Women continue to play regressive roles on the small screen
I have a problem with channels which claim that through many of their respective serials they support women’s empowerment. Not just that, many serials have tickers running while women characters in them routinely get abused. “Through this serial we want to condemn the atrocities faced by women in the country even today,” mentioned a ticker while an episode showed a young woman getting physically abused. The other time this ticker came alive on the television screen, an episode showed a group of men killing a pregnant woman. All this while the ticker solemnly pledged the channel’s belief:
“We condemn any sort of violence meted out to women in our country.” Oh, then there was another serial which showed how three young women, daughters-in-law from one household, get forced into prostitution. The ticker diligently read, “We condemn this.” Then, an episode in another serial where a wife, attempting to flee from an alcoholic husband, gets slapped and bruised and stripped, but oh, “the channel condemns any domestic violence against women”. Or, for that matter, another serial where a spate of child marriages continue to take place, but the channel swears to “condemn it”.
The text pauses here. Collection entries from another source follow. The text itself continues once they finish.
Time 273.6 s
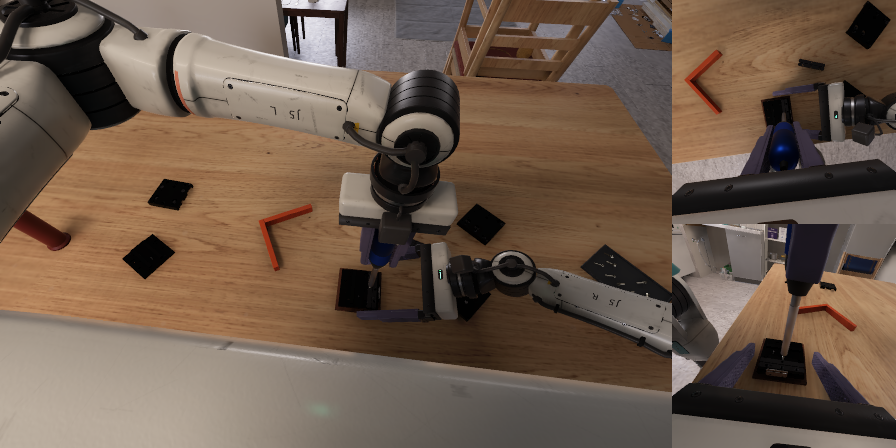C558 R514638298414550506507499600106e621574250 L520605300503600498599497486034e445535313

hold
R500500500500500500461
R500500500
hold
After the I&B ministry insisted on restraint in showing violence on Indian television (especially after serials like Na Aana Iss Des Laado on Colors showed trailers of a group of men drowning a baby girl in a tub of milk), most Hindi entertainment channels have compulsory tickers running throughout the time a serial is aired to claim that channels are against any acts of violence faced by women. But guess what, that’s exactly what they show. Why? A director of one of the bestselling serials once told me: “That’s what the audience wants.” I also remember speaking to a writer of another serial which revolved around the theme of child marriages and he had said, “I know exactly how my serial will end, but the audience wants so many subplots that we do end up looking regressive.” Actor Neena Gupta, in fact, in an earlier interview had confessed to finding serials on Hindi television very regressive.
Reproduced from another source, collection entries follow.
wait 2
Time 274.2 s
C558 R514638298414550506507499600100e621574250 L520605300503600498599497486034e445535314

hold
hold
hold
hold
She had also confessed that some of her scripts, especially after the success of her directorial venture Saans — one of the very few serials on Indian television which sensitively portrayed the dilemmas of a housewife whose husband is involved in an extramarital affair — are routinely shot down by channel heads, perhaps because they don’t revolve around the theme of poverty or archetypal beliefs that don’t — or shouldn’t — exist in our country any more.
Someone like Gupta wouldn’t like to show what NDTV Imagine is showing in Rehna Hai Teri Palkon Ki Chaaon Mein, a serial where a young widow is shown sleeping in a cow shed (yes, cow shed), cooking separate meals, wearing solemn white sarees and basically braving kitchen politics at home. I can bet a million dollars that forthcoming episodes will not show this woman being encouraged to work and emerge as a smart, young, independent woman.
Episode after episode we’ll see her crying silently while the rest of the household tramples all over her. “That is exactly what the audience wants, that is what grabs eyeballs,” argues another television serial writer who says that his brief from one such channel included “churning out stuff which will show women suffering”.
So much for Indian television growing at a steady pace, no?